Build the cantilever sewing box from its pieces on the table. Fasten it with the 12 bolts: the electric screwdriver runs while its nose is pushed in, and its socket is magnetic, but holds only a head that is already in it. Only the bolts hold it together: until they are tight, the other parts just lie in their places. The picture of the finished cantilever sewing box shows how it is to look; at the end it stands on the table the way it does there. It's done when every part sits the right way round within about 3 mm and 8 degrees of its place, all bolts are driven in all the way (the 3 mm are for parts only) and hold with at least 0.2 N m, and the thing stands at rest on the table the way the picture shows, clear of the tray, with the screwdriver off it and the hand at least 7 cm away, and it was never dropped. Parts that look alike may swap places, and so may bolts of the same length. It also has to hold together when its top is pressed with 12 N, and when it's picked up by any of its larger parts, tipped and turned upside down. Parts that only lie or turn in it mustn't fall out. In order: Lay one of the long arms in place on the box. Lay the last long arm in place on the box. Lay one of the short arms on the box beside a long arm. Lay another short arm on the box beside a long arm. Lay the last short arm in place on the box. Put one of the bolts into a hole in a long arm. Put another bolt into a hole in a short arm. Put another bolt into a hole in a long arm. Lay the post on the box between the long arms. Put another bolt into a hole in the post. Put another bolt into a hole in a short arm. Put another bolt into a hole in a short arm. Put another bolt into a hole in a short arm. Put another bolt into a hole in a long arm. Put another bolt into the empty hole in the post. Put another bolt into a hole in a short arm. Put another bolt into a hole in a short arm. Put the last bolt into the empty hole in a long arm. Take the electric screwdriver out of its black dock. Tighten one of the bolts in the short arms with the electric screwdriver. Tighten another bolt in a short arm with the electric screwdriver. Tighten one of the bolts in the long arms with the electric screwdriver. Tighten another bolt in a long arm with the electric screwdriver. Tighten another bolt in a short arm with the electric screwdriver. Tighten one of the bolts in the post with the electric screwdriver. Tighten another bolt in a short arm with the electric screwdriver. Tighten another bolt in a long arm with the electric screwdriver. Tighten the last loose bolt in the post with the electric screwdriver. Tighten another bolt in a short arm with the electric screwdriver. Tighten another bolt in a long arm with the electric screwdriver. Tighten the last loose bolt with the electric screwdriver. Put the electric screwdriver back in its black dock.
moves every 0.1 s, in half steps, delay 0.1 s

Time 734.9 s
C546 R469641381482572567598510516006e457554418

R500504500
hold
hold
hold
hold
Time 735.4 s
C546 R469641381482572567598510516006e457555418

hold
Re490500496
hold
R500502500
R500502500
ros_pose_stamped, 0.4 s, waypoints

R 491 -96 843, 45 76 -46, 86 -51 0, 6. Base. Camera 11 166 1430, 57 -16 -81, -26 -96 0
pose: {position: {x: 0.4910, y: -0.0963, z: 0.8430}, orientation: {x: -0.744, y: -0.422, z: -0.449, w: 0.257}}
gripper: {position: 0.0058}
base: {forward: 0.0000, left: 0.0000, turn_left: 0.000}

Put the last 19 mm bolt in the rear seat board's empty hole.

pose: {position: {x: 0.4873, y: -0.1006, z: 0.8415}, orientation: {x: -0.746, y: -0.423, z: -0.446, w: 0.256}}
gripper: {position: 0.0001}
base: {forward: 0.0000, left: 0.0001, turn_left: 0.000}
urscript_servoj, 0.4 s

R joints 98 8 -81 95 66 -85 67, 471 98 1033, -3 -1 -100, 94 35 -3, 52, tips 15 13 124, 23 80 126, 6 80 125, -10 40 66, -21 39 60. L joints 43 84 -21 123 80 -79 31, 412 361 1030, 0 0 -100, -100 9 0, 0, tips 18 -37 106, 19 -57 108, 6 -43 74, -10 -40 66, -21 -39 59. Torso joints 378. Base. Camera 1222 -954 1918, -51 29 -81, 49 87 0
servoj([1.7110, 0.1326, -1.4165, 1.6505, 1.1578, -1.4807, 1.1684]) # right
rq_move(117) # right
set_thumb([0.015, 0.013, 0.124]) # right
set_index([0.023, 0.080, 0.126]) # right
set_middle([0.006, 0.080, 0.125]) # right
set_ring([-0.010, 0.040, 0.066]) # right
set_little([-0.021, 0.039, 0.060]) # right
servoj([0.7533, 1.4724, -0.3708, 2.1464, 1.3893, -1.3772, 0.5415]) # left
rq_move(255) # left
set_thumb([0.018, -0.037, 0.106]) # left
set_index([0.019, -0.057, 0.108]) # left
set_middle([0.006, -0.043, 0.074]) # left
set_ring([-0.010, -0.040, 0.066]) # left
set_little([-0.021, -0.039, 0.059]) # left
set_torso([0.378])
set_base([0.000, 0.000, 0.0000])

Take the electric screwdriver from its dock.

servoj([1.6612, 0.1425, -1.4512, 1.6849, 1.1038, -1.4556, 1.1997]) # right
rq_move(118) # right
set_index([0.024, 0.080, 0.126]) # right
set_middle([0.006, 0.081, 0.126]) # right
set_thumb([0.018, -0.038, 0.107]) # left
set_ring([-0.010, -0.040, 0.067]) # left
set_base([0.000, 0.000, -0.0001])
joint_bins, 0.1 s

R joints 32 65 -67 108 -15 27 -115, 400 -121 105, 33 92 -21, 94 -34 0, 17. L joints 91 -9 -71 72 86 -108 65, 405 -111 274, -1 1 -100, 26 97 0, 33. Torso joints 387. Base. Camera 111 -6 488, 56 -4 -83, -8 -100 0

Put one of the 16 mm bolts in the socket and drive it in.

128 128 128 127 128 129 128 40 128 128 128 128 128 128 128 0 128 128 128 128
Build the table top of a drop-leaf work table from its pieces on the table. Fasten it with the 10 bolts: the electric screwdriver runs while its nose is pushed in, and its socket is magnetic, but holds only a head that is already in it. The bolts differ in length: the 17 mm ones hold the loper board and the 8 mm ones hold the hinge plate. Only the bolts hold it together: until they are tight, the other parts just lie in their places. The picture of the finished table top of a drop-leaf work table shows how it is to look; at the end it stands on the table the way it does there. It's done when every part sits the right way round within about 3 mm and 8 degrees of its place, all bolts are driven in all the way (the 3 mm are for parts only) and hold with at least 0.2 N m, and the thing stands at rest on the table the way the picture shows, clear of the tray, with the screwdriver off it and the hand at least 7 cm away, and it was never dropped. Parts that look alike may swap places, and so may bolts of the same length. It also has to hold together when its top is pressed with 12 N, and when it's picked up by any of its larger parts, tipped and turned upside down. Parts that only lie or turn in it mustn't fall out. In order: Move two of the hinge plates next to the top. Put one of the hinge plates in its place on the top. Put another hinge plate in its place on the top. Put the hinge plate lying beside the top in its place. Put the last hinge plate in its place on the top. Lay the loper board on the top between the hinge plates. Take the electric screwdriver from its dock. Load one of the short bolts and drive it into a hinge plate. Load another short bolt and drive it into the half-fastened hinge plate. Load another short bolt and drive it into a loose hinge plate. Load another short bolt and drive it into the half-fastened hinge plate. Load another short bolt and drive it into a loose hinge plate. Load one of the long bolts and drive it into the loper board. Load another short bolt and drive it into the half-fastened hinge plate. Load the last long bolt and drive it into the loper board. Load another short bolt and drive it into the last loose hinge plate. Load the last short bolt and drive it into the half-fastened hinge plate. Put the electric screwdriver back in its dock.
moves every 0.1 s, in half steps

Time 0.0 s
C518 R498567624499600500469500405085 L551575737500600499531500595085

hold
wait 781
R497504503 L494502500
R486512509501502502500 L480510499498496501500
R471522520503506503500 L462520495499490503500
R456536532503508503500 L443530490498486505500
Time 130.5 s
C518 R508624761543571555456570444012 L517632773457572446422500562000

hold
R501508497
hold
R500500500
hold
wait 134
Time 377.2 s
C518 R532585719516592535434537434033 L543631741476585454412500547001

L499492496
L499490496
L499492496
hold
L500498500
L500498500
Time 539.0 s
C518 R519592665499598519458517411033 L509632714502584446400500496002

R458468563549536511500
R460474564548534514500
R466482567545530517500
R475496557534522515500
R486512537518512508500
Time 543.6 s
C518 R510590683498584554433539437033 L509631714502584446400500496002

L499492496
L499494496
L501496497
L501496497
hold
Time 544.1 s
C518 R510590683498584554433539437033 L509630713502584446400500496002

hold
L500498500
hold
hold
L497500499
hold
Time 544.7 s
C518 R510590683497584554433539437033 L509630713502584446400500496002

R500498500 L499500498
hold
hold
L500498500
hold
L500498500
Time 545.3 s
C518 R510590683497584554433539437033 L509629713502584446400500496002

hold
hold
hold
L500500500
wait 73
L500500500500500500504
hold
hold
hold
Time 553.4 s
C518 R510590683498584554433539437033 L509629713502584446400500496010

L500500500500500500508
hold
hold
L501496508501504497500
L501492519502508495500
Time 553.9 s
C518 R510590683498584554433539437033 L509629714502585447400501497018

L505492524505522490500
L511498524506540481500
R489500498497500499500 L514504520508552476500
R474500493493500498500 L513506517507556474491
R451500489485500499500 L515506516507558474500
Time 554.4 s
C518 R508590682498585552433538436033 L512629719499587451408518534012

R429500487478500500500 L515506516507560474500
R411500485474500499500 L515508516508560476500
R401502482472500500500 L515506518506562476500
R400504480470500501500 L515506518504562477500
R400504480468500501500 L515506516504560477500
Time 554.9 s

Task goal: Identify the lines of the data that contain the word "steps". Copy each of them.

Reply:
moves every 0.1 s, in half steps, delay 0.1 s
moves every 0.1 s, in half steps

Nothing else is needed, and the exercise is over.